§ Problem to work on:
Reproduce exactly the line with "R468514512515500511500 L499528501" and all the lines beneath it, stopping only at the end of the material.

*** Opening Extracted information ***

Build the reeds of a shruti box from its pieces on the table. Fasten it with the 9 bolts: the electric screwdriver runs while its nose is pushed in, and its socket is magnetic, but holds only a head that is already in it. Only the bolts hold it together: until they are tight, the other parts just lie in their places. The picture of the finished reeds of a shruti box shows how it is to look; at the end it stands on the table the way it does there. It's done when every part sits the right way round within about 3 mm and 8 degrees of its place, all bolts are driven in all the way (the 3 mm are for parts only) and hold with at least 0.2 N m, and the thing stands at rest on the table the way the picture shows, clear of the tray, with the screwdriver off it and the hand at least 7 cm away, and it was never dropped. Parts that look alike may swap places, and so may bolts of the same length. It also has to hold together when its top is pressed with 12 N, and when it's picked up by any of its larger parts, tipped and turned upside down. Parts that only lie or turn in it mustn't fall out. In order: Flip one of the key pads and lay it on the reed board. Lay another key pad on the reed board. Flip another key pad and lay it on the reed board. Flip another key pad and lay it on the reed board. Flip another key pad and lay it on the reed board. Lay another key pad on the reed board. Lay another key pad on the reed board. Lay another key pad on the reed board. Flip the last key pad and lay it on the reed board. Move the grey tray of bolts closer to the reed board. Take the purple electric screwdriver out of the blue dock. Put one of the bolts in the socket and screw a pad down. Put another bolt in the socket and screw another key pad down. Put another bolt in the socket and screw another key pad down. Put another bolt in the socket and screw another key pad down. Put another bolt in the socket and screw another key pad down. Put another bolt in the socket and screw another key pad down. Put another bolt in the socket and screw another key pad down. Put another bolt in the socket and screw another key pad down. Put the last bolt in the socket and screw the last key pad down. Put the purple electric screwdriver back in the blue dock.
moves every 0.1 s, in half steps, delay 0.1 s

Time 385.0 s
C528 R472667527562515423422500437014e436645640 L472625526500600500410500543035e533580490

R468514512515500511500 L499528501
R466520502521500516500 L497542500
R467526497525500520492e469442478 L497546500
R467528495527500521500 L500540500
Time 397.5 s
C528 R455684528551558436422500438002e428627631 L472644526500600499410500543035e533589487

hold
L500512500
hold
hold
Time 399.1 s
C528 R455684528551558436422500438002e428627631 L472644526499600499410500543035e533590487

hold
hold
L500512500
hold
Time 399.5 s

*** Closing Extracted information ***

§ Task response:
R468514512515500511500 L499528501
R466520502521500516500 L497542500
R467526497525500520492e469442478 L497546500
R467528495527500521500 L500540500
Time 397.5 s
C528 R455684528551558436422500438002e428627631 L472644526500600499410500543035e533589487

hold
L500512500
hold
hold
Time 399.1 s
C528 R455684528551558436422500438002e428627631 L472644526499600499410500543035e533590487

hold
hold
L500512500
hold
Time 399.5 s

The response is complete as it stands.